L’elemento caratterizzante, nell’enumerazione codicistica degli atti di commercio, era costituito dal momento speculativo dello scambio, conformemente a una visione che esauriva l’economia nell’attività dispositiva di beni mobili (commercio in senso stretto): l’atto di commercio per eccellenza, di conseguenza, era costituito dalla compra di derrate o di merci allo scopo di rivenderle, sia in natura, sia dopo averle lavorate, o anche solo per concederle in locazione, intorno al quale gravitavano, in posizione strumentale o collegata, tutti gli altri atti. L’«entreprise», che avrebbe potuto essere «de manufactures», «de commission», «de transports par terre ou par eau», «de fournitures, d’agences, bureaux d’affaires, établissements de ventes à l’encan, de spectacles publics», figurava nell’enumerazione legislativa come uno dei possibili atti di commercio, ovvero, giusta l’interpretazione che in Francia avrebbe prevalso, come serie di atti della stessa specie. In tali ambiti, secondo la valutazione del legislatore, l’atto isolatamente compiuto non sarebbe stato commerciale, ma lo sarebbe diventato se, dando appunto luogo a un’«entreprise», fosse stato ripetuto in serie.
Non solo, dunque, l’«entreprise» era intesa come serie di «actes», non solo la sua esistenza risultava irrilevante per il configurarsi della quasi totalità degli «actes de commerce», ma anche quando invocata essa non avrebbe costituito il criterio per una generalizzata applicazione del diritto commerciale, ma solo il presupposto per inferire la commercialità di singoli atti tipizzati dal legislatore (contratto di trasporto, di manifattura, di commissione, di agenzia ecc.).
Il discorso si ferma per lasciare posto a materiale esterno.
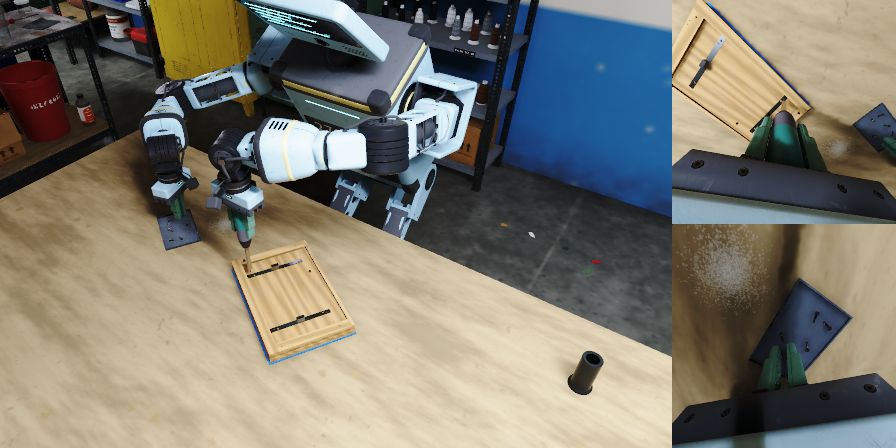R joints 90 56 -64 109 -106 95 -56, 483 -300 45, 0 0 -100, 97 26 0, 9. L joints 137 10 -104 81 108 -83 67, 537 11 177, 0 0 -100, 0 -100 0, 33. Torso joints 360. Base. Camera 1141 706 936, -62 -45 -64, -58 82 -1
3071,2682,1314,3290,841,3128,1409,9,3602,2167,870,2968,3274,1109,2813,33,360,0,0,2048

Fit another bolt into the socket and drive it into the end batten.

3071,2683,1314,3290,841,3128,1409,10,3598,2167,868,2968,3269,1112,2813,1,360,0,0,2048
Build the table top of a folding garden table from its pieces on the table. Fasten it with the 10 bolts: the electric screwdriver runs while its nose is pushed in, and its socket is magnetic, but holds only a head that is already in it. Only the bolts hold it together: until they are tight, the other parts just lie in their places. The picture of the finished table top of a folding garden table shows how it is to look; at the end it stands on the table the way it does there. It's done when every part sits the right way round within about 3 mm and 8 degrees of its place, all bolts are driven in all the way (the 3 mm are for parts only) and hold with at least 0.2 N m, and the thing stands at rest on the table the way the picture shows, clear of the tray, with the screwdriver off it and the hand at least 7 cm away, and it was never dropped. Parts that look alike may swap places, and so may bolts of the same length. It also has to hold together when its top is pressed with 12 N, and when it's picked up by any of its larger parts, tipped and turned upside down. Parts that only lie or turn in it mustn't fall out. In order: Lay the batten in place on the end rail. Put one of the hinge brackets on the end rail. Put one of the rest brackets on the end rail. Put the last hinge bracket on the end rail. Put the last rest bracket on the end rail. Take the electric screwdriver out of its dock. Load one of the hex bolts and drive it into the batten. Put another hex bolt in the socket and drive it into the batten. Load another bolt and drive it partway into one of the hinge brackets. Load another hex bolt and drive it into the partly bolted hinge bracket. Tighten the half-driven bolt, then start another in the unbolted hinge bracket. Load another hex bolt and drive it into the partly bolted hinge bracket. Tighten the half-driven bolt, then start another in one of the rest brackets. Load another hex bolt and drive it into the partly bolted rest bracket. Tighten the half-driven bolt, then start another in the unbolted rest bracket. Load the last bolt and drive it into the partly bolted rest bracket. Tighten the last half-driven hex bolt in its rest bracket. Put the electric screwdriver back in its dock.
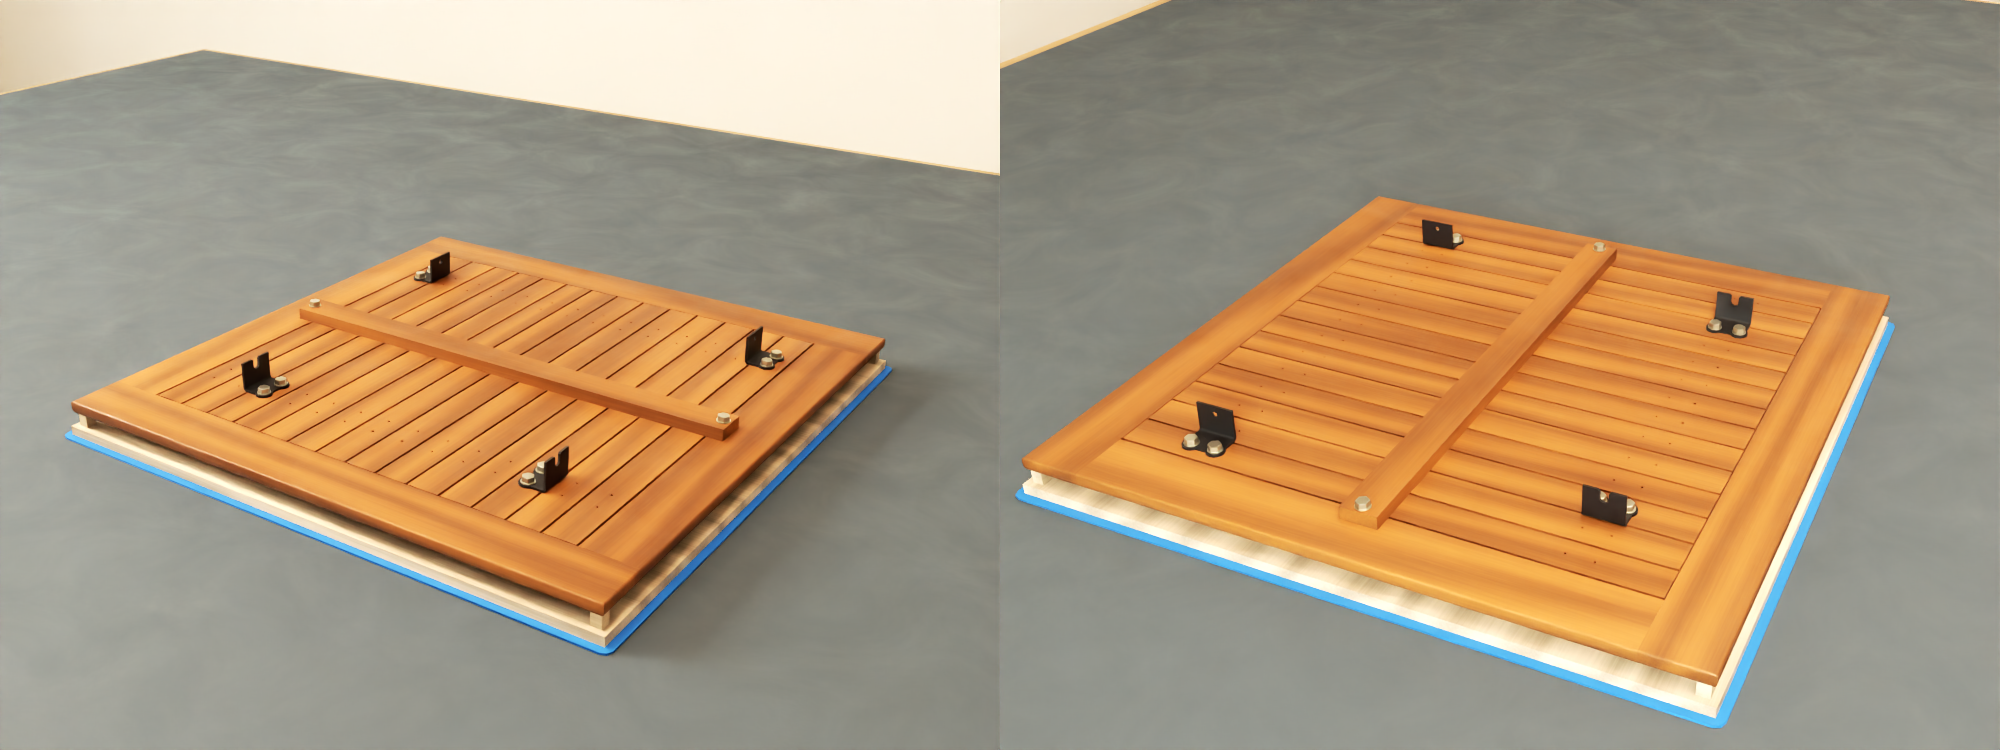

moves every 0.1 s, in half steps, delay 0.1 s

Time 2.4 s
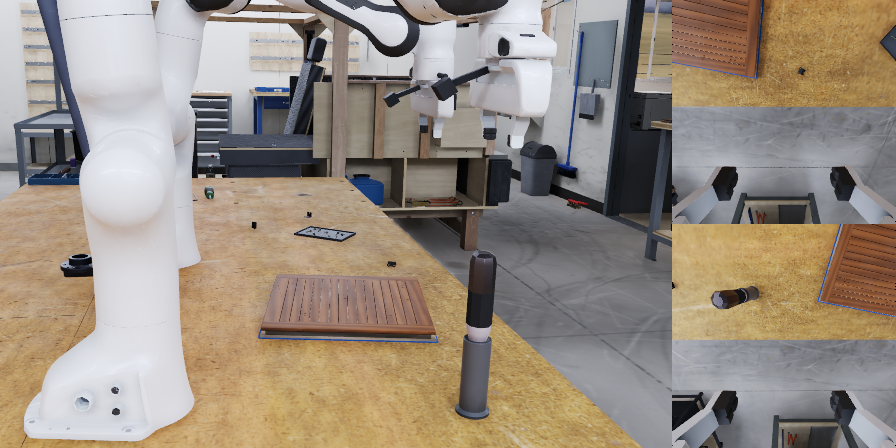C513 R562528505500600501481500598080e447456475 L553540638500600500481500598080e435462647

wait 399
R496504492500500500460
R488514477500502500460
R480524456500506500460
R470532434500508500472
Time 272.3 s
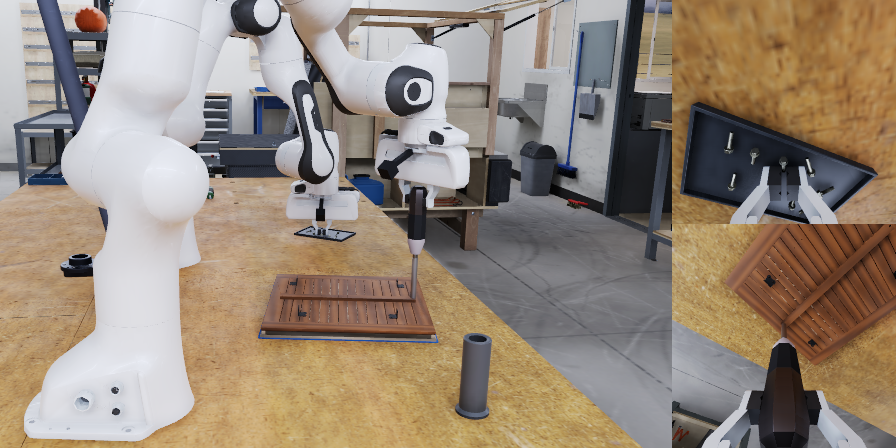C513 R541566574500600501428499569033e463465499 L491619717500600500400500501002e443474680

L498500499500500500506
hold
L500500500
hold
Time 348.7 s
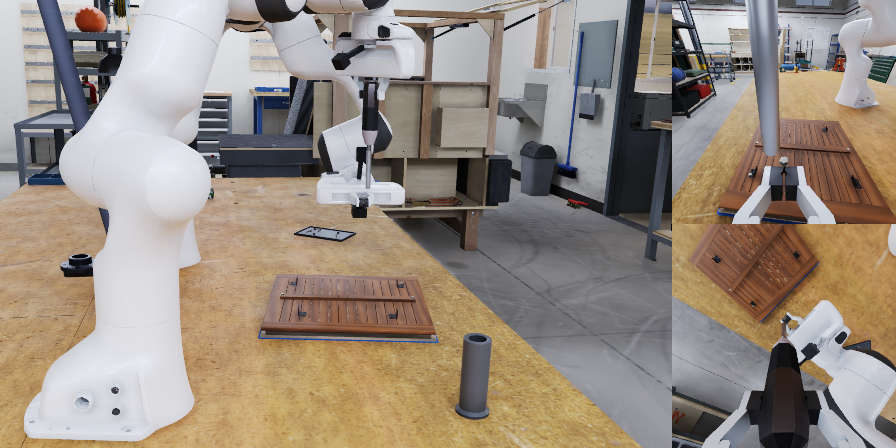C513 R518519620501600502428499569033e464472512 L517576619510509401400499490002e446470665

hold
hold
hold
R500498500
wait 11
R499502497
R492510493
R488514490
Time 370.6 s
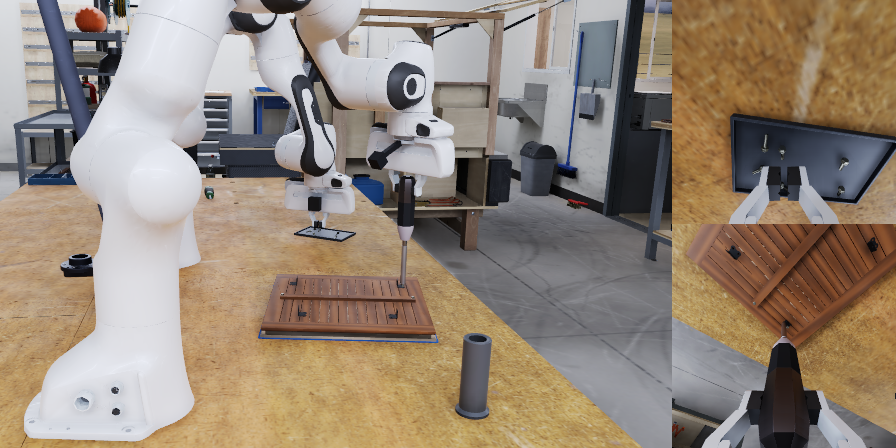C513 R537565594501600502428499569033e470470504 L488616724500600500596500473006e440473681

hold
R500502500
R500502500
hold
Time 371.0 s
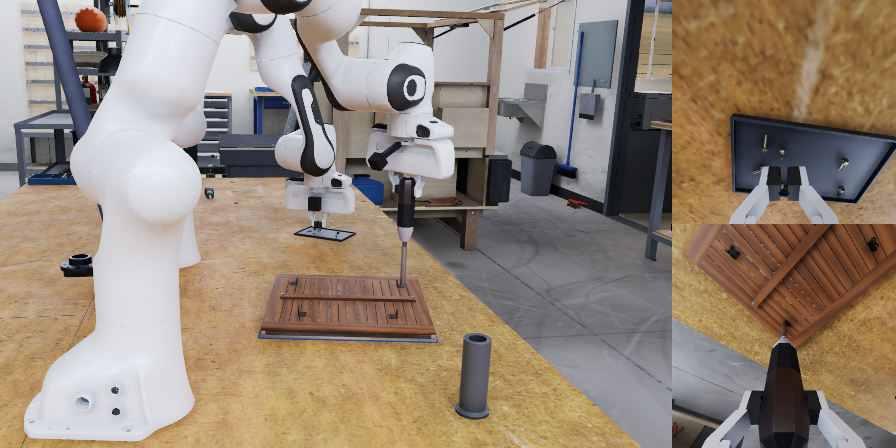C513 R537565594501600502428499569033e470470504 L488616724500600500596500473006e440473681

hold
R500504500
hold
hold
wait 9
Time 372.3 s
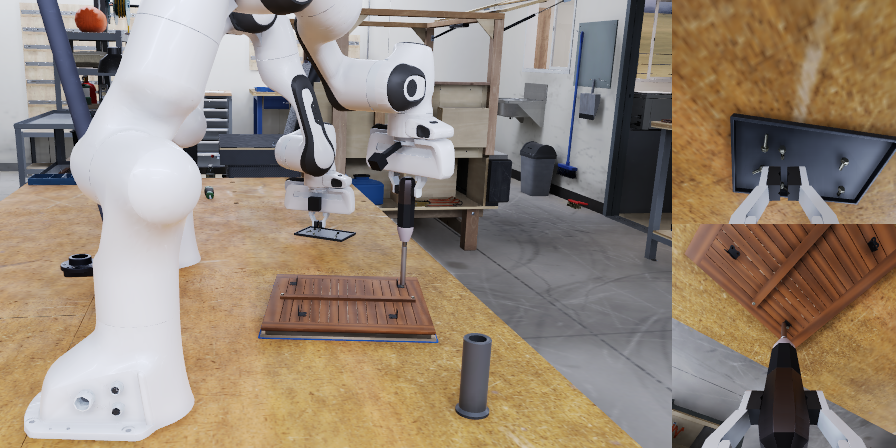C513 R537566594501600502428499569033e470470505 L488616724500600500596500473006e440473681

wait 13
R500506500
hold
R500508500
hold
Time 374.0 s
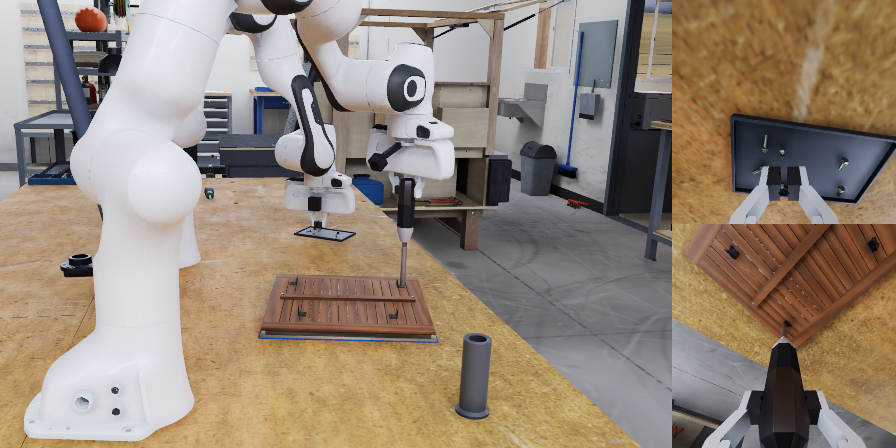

Non erano dunque da considerare 'commerciali', anche se collegati a un’«entreprise de manufacture», gli acquisti di attrezzi e di macchinari, e nemmeno le compre e le locazioni di una fabbrica o di uno stabilimento per esercitare la propria attività, perché in questi casi l’«entrepreneur» acquistava, sì, beni, ma non per rivenderli né per darli in locazione, compiendo atti che non realizzavano immediatamente uno scambio; né lo erano gli atti di quelle industrie che avessero fatto commercio di beni immobili, reputati dal Code beni di natura non commerciale; né gli atti delle imprese di costruzioni, non annoverate fra le «entreprises»; né gli atti di vendita di quelle industrie che avessero ricavato i prodotti da materie prime estratte da fondi di loro proprietà, mancando, in questo caso, un acquisto a monte, necessario per realizzare un’intermediazione e dunque per configurare un «acte de commerce».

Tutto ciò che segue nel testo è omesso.